Por lo tanto, existe también un Papa “privado”…
Ciertamente. Junto a la familia pontificia festejamos la Navidad, en los días festivos escuchamos música y conversamos. Celebramos los onomásticos y a veces rezamos juntos las vísperas. En resumen, las fiestas las pasamos juntos. Y luego, junto a las comidas, tenemos en común sobre todo la Santa Misa de la mañana. Es un momento particularmente importante en el cual, a partir del Señor, estamos juntos de modo muy intenso. [...]
¿Su fe ha cambiado desde que, como Supremo Pastor, le fue confiada la grey de Cristo? A veces se tiene la impresión de que su fe, de algún modo, se ha vuelto más misteriosa, más mística.
No soy un místico. Pero es seguramente cierto que, como Papa, hay muchas razones más para rezar y para confiarse completamente a Dios. De hecho, me doy cuenta de que casi todo aquello que debo hacer no podría hacerlo solo. Y ya sólo por esto estoy obligado a ponerme en las manos del Señor y a decirle: “¡Hazlo Tú, si lo quieres!”. En este sentido, la oración y el contacto con Dios son ahora todavía más necesarios pero también más naturales y espontáneos que antes. [...]

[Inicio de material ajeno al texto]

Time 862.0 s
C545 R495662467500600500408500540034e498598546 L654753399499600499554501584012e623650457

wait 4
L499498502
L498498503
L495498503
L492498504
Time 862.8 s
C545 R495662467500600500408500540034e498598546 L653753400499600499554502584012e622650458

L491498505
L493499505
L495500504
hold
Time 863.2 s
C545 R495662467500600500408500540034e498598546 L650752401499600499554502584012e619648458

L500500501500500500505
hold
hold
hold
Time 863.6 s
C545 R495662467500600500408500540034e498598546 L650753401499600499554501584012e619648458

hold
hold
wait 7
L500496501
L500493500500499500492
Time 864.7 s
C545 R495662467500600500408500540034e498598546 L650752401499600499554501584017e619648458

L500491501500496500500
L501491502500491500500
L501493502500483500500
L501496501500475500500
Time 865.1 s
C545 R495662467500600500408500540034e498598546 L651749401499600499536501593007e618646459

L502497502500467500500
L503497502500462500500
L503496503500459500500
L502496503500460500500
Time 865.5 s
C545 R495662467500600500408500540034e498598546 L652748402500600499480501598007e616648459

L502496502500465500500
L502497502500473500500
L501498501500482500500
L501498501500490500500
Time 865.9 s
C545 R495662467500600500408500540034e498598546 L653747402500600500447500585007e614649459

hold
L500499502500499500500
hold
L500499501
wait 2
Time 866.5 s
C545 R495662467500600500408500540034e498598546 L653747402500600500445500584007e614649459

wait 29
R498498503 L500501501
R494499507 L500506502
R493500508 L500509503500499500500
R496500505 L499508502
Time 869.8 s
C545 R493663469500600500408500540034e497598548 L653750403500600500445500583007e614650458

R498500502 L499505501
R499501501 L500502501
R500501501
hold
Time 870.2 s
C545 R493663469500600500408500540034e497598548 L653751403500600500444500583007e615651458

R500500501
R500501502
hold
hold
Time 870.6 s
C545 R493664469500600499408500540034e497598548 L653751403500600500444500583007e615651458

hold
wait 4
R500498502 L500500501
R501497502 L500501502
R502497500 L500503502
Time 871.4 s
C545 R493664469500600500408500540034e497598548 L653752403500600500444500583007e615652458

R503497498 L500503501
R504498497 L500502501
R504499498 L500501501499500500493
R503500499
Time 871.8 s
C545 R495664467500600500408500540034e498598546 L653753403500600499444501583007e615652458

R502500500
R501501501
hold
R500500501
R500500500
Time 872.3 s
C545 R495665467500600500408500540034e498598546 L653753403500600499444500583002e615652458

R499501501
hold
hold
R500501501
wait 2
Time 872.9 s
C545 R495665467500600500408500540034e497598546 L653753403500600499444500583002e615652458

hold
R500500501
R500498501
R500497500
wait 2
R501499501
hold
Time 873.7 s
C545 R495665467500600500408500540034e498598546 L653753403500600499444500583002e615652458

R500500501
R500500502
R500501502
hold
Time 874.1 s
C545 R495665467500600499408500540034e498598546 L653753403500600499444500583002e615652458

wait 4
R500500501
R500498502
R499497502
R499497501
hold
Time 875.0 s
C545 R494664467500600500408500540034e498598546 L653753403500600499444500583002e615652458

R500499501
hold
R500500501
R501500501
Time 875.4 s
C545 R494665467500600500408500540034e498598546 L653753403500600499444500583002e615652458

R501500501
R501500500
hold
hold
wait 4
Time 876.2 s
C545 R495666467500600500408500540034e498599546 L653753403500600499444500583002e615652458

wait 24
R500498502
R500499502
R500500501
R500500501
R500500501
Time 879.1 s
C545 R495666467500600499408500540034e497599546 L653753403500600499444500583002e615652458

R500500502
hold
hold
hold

¿Y cómo reza el Papa Benedicto?
En lo que respecta al Papa, también él es un pobre mendigo frente a Dios, todavía más que los otros hombres. Naturalmente rezo, en primer lugar, siempre al Señor, al cual estoy vinculado, por así decir, por una antigua amistad. Pero invoco también a los santos. Soy muy amigo de Agustín, de Buenaventura y de Tomás de Aquino. A ellos les digo: “¡Ayúdenme!”. La Madre de Dios es siempre y de todos modos un gran punto de referencia. En este sentido, me inserto en la Comunión de los Santos. Junto a ellos, reforzado por ellos, hablo, luego, también con el buen Dios, sobre todo mendigando, pero también agradeciendo; o contento, simplemente.